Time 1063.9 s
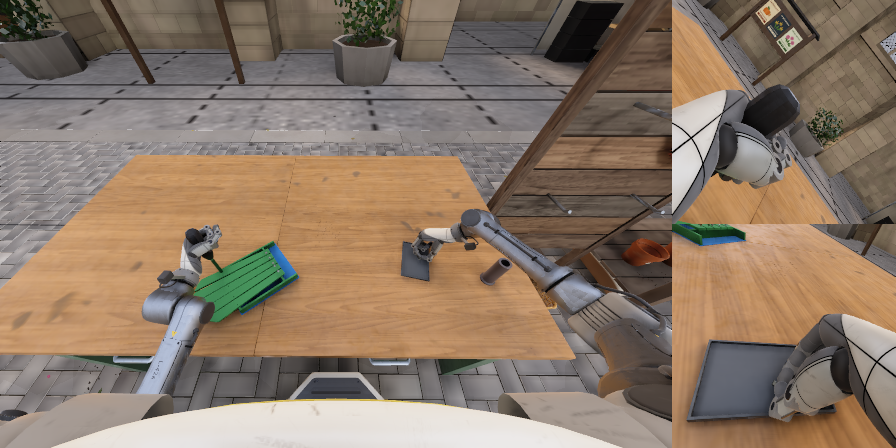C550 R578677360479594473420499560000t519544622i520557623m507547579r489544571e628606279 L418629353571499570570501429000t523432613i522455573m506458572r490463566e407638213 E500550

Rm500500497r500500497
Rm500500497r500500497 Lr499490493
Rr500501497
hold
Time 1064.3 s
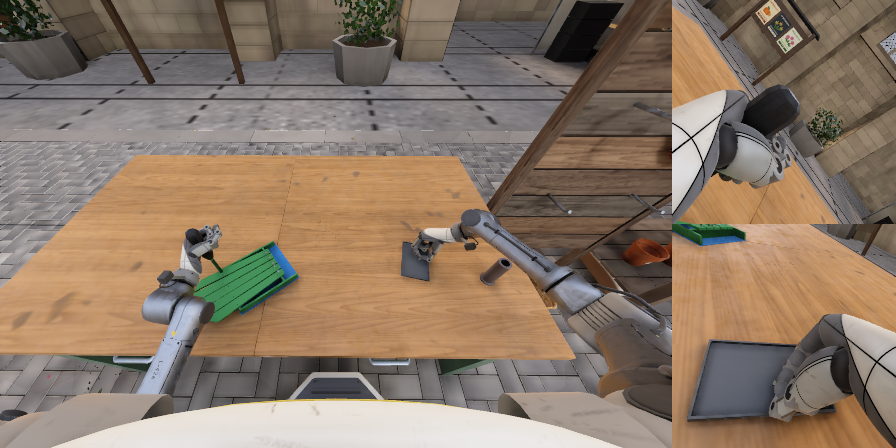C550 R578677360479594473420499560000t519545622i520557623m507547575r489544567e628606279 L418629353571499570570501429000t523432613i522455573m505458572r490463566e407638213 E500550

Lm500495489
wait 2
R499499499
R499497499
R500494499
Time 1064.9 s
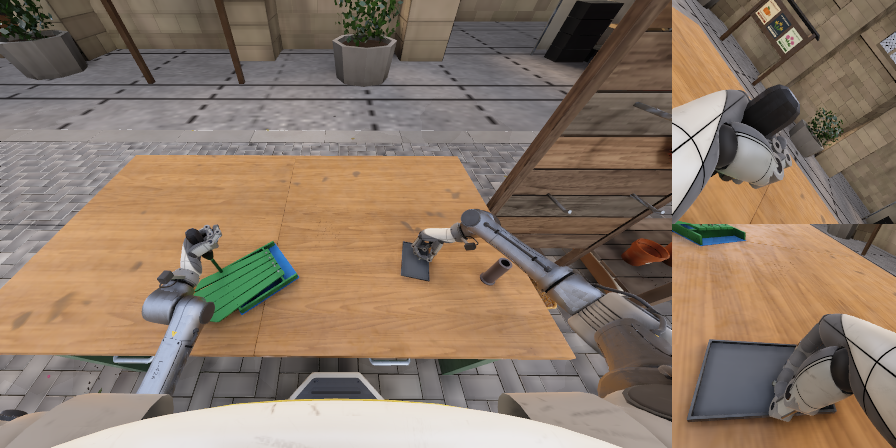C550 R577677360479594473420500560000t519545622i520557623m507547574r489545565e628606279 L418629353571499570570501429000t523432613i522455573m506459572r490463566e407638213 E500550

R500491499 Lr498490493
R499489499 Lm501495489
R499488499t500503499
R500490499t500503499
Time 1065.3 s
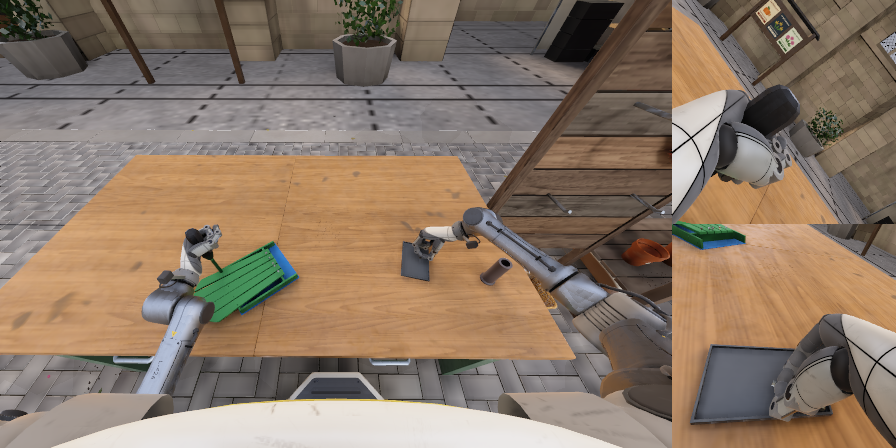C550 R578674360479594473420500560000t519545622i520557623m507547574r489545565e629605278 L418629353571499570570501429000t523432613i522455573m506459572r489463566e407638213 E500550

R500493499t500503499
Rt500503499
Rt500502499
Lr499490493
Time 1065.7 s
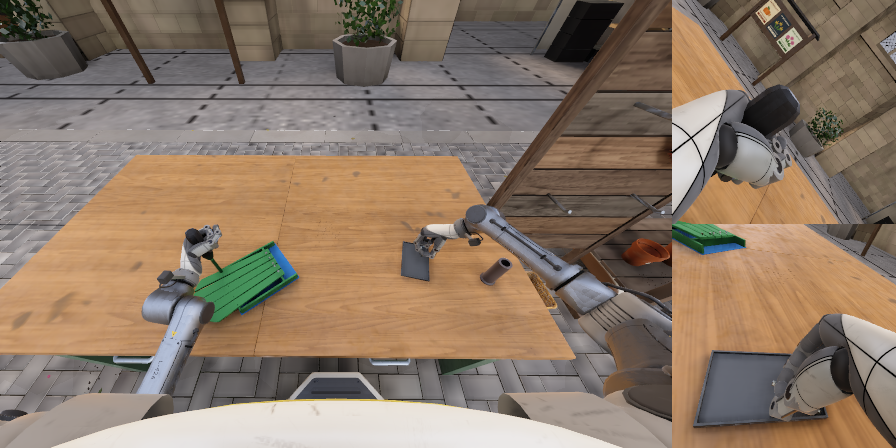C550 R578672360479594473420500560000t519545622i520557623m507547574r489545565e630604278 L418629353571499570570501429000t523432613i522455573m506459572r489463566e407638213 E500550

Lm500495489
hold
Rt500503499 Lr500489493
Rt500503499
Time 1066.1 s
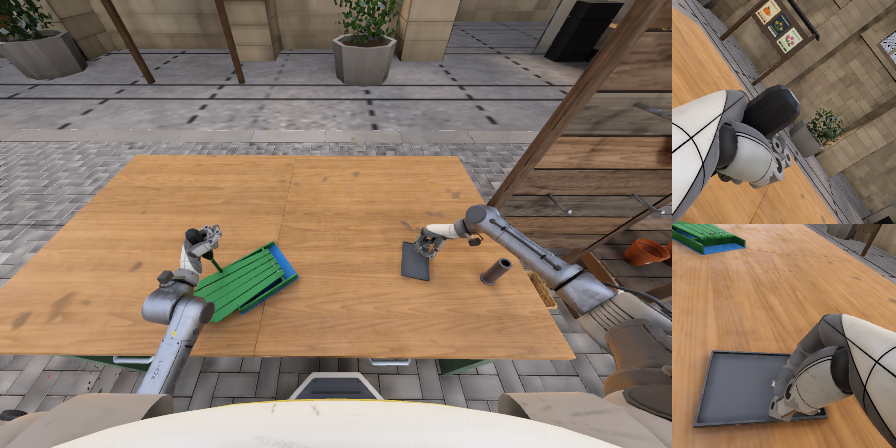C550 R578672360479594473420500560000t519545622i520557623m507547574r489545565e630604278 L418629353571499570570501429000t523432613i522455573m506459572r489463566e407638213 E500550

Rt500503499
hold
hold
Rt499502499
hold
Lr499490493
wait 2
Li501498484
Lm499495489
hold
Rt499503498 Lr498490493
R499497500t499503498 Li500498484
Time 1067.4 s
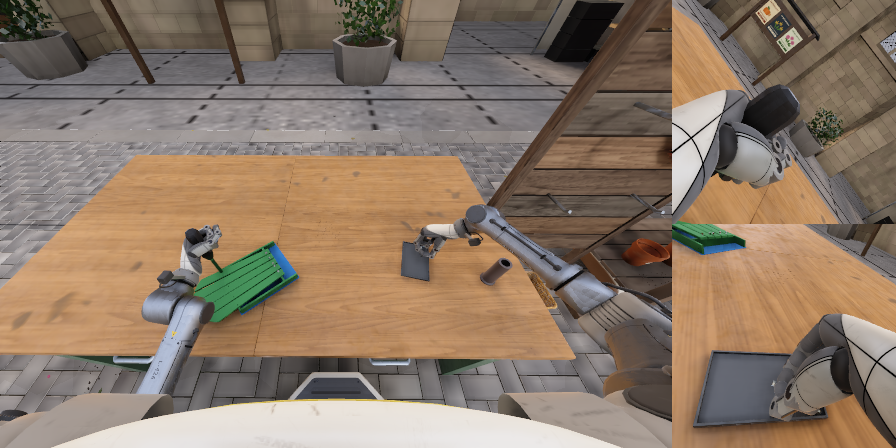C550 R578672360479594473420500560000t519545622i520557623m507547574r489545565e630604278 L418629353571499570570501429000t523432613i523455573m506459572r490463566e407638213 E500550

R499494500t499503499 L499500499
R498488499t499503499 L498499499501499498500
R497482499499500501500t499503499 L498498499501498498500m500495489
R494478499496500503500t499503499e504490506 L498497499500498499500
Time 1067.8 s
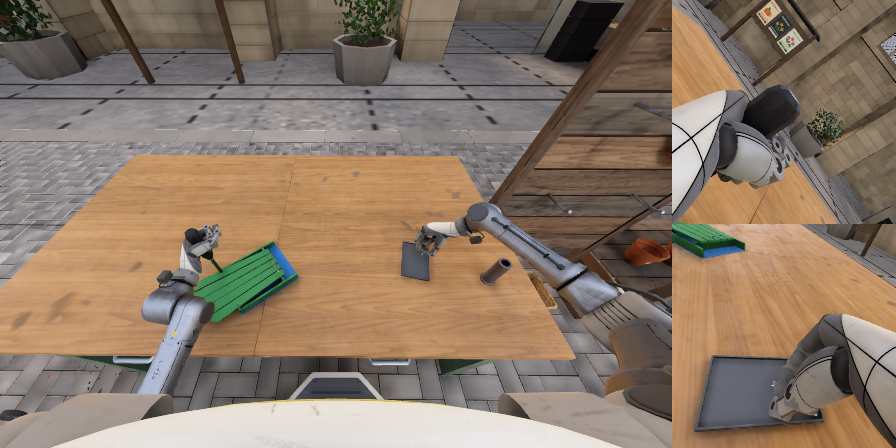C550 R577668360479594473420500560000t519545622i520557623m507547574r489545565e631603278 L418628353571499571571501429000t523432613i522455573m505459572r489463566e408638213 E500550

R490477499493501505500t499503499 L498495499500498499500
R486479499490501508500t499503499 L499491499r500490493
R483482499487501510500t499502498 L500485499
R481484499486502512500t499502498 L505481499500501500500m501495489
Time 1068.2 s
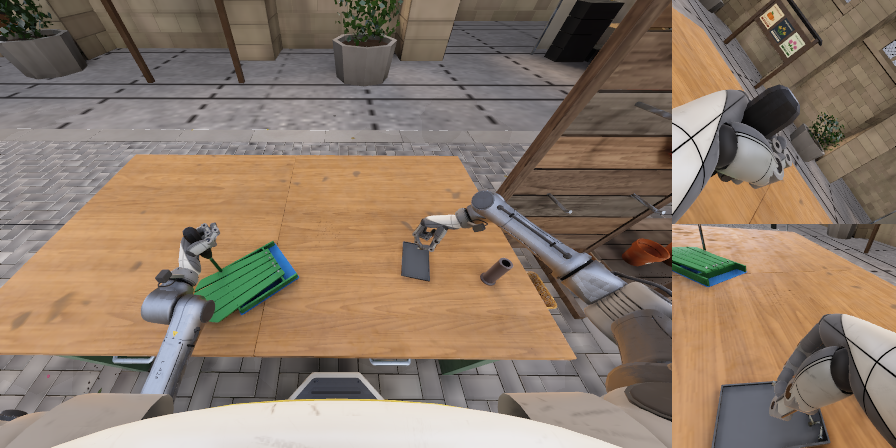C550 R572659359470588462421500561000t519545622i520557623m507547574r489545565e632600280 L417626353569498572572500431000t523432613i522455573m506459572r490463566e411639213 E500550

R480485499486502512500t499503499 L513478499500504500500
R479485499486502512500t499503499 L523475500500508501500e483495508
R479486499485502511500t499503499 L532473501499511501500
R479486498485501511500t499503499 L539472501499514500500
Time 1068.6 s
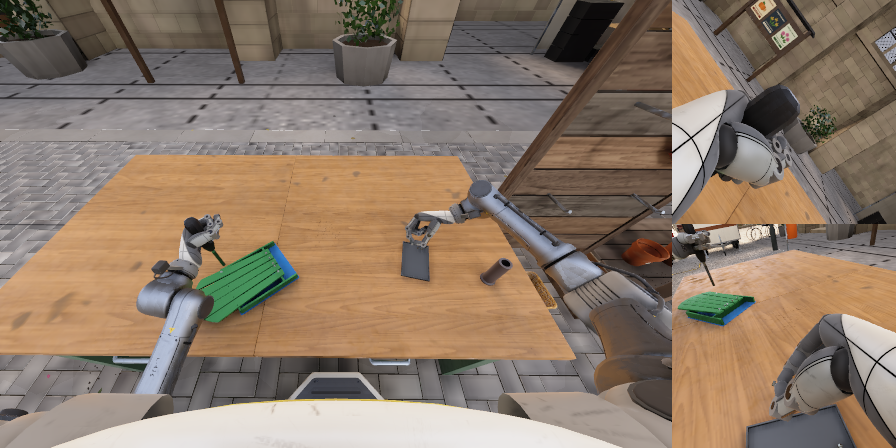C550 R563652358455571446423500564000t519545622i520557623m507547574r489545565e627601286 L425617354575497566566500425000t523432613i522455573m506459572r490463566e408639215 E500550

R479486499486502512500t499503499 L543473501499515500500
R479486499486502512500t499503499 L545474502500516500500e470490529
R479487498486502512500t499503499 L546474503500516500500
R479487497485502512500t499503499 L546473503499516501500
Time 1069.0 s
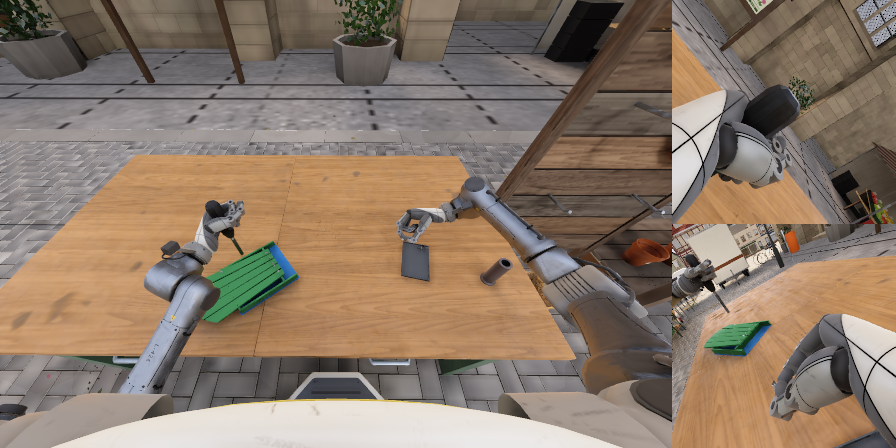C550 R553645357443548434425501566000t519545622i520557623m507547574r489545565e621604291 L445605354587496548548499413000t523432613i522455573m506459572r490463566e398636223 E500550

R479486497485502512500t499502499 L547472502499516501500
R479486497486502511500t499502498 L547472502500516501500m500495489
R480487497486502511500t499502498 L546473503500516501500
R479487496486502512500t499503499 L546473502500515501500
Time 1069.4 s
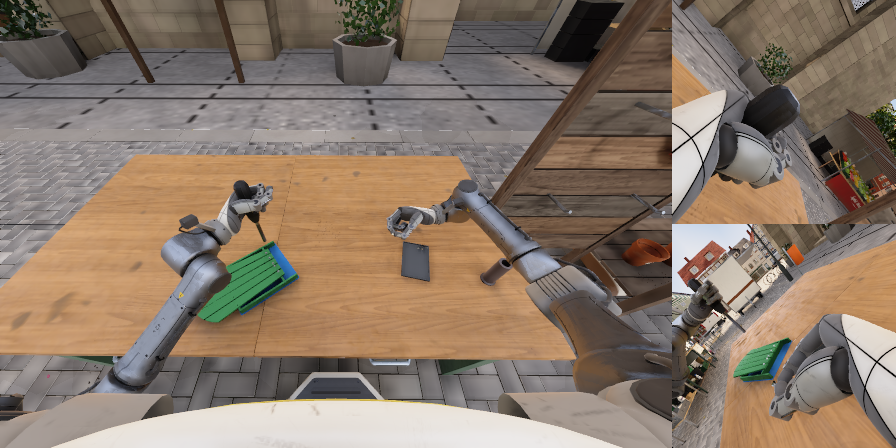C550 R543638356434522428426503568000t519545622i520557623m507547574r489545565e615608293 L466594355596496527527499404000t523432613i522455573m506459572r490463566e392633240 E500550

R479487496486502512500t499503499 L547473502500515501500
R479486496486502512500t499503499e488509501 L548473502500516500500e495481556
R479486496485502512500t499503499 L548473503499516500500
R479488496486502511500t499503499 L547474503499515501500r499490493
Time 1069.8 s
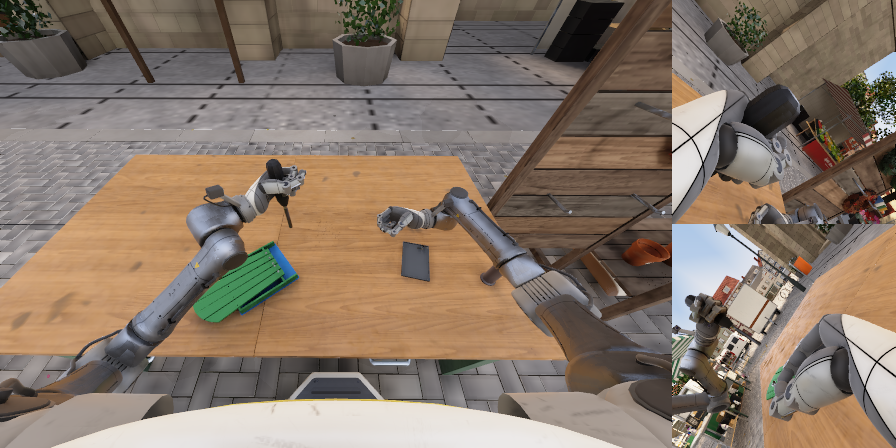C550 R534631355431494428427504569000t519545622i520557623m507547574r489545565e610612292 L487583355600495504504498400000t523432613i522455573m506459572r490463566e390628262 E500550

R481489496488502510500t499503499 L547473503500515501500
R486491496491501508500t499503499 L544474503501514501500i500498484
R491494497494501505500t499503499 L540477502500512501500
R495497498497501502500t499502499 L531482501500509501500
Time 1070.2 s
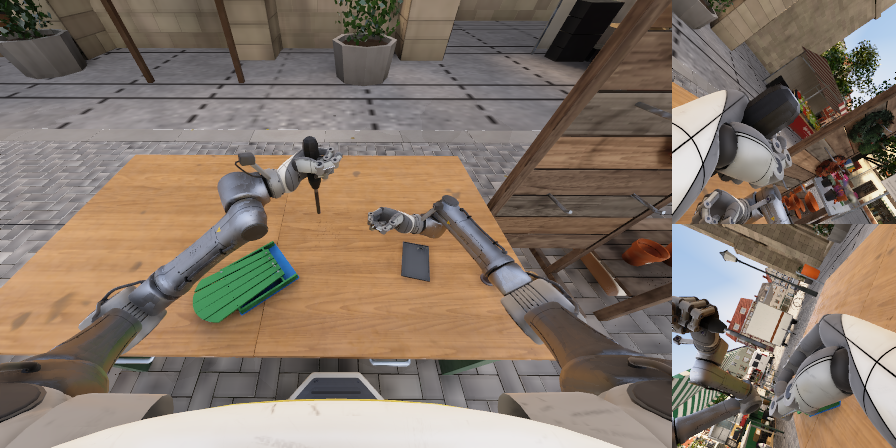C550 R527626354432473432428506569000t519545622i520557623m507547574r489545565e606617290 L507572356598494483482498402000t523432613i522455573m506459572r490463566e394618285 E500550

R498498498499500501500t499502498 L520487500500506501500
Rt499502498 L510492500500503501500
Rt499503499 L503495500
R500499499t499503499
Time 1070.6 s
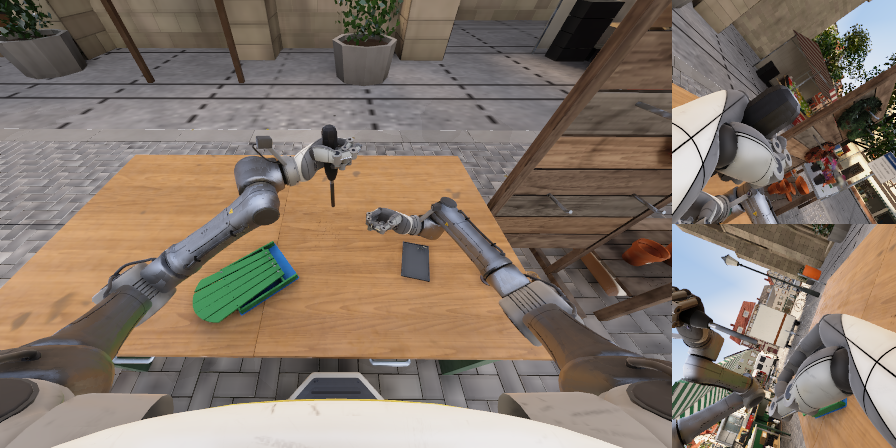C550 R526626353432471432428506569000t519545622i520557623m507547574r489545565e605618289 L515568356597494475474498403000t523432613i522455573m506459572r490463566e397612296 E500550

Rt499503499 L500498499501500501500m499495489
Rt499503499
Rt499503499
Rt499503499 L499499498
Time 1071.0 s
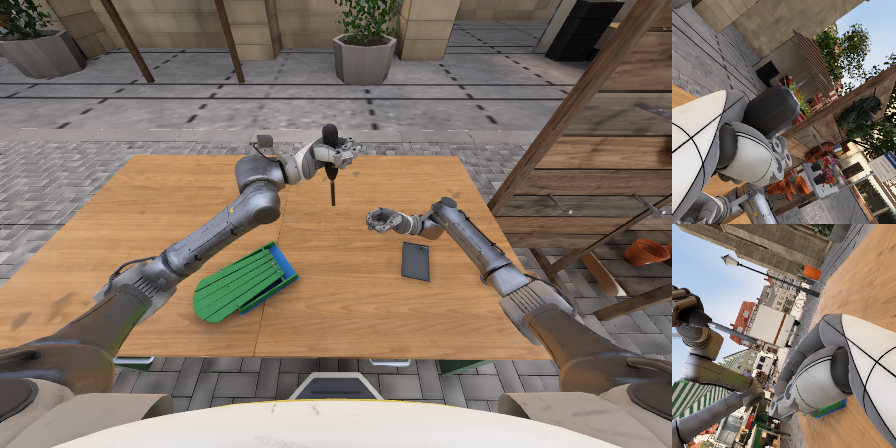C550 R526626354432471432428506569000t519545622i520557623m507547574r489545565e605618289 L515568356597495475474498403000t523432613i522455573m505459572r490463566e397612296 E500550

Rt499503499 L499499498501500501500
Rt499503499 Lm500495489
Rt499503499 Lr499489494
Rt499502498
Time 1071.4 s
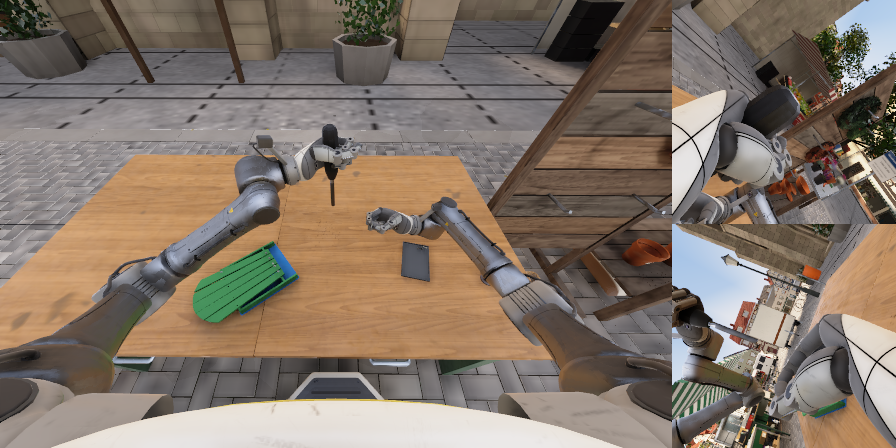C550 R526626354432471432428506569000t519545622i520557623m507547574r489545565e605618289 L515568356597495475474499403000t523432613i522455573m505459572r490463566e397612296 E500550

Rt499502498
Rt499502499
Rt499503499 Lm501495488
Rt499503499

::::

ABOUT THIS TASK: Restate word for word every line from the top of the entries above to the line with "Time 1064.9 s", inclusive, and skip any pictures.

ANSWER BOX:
Time 1063.9 s
C550 R578677360479594473420499560000t519544622i520557623m507547579r489544571e628606279 L418629353571499570570501429000t523432613i522455573m506458572r490463566e407638213 E500550

Rm500500497r500500497
Rm500500497r500500497 Lr499490493
Rr500501497
hold
Time 1064.3 s
C550 R578677360479594473420499560000t519545622i520557623m507547575r489544567e628606279 L418629353571499570570501429000t523432613i522455573m505458572r490463566e407638213 E500550

Lm500495489
wait 2
R499499499
R499497499
R500494499
Time 1064.9 s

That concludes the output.